Por último, otro dato también escalofriante, es el hecho de un maestro también represaliado, y al que un remedo ficticio de tribunal condenó a muerte por “incitación a la rebelión” , fue asesinado, enterrado y hoy en su lápida, una vez identificados y enterrados sus restos, todavía figura una anotación haciendo constar que fue indultado 3 meses después de su fusilamiento. Sencillamente atroz.

Leoncio no fue sepulturero por vocación y mucho menos para, como dijo aquel alcalde franquista, “enterrar a los suyos”. En los últimos años de su vida fue cestero con su familia, su mujer y la única hija a la que el perenne infortunio le permitió sobrevivir.

Leoncio arriesgó el bienestar de su ya mermada familia y el suyo propio en beneficio de dar descanso eterno y, sobre todo digno, a centenares de personas que fueron asesinadas cuando ya todo había terminado y era tiempo ya, no de buscar venganza sino de recomponer un país maltrecho y una ciudadanía que, salvo excepciones no muy honrosas, lo había perdido prácticamente todo en la peor de las guerras entre seres humanos, aquellas que enfrentan a hermanos con hermanos y rompen cualquier clase de fraternidad pretendida y buscada por los que, modestamente, nos consideramos como buenos de corazón.

Lamentablemente y, a pesar de que me considero un ferviente partidario de Rousseau y su teoría de la bondad natural del ser humano, soy consciente de que es más una utopía que perseguir y que ayudar a conseguir, que una realidad palpable. Y lo vemos cada vez que tenemos ocasión en los numerosos conflictos armados existentes en los 5 continentes.
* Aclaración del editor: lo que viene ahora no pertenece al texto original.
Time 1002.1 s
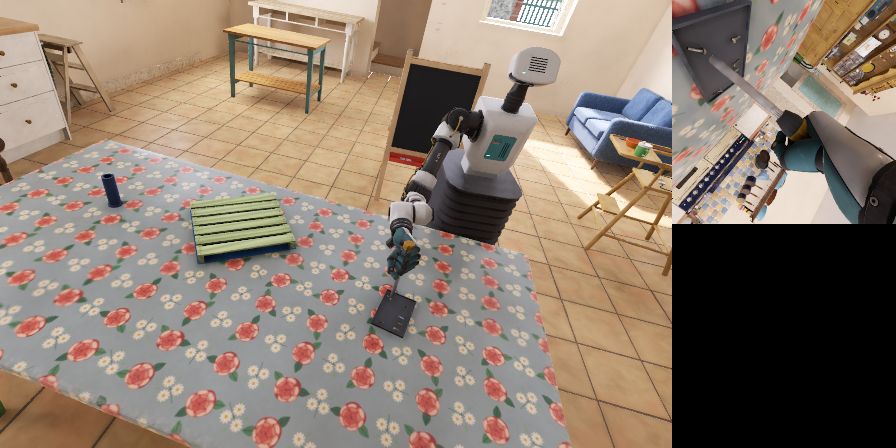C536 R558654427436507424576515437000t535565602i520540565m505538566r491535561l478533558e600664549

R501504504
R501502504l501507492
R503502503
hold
Pero, ¿qué es más importante para un ser humano bueno de corazón que se precie que tratar de predicar con el ejemplo y restituir esa idea de bondad natural en la que, a pesar de que los hechos cotidianos me obliguen a agachar la cabeza, sigo pensando en mi interior que, cuando nacemos, todos somos inocentes, nadie es malo por naturaleza y de nosotros depende, de nuestra educación recibida, de nuestros sentimientos hacia los que nos rodean, conseguir que esa fraternidad se extienda por toda la humanidad y, sobre todo, que perdure en el tiempo y que sea fuente de enseñanzas para las generaciones que vendrán después de nosotros.

Personas como Leoncio Badía y su ejemplo nos ponen en la senda de nuestro propio mejoramiento como seres humanos. Bien se puede decir que Leoncio consiguió hasta límites insospechados desbastar su propia piedra bruta, sin conocimientos, sin estudios, simplemente siendo en toda la amplia extensión de la palabra, un auténtico y fraterno ser humano.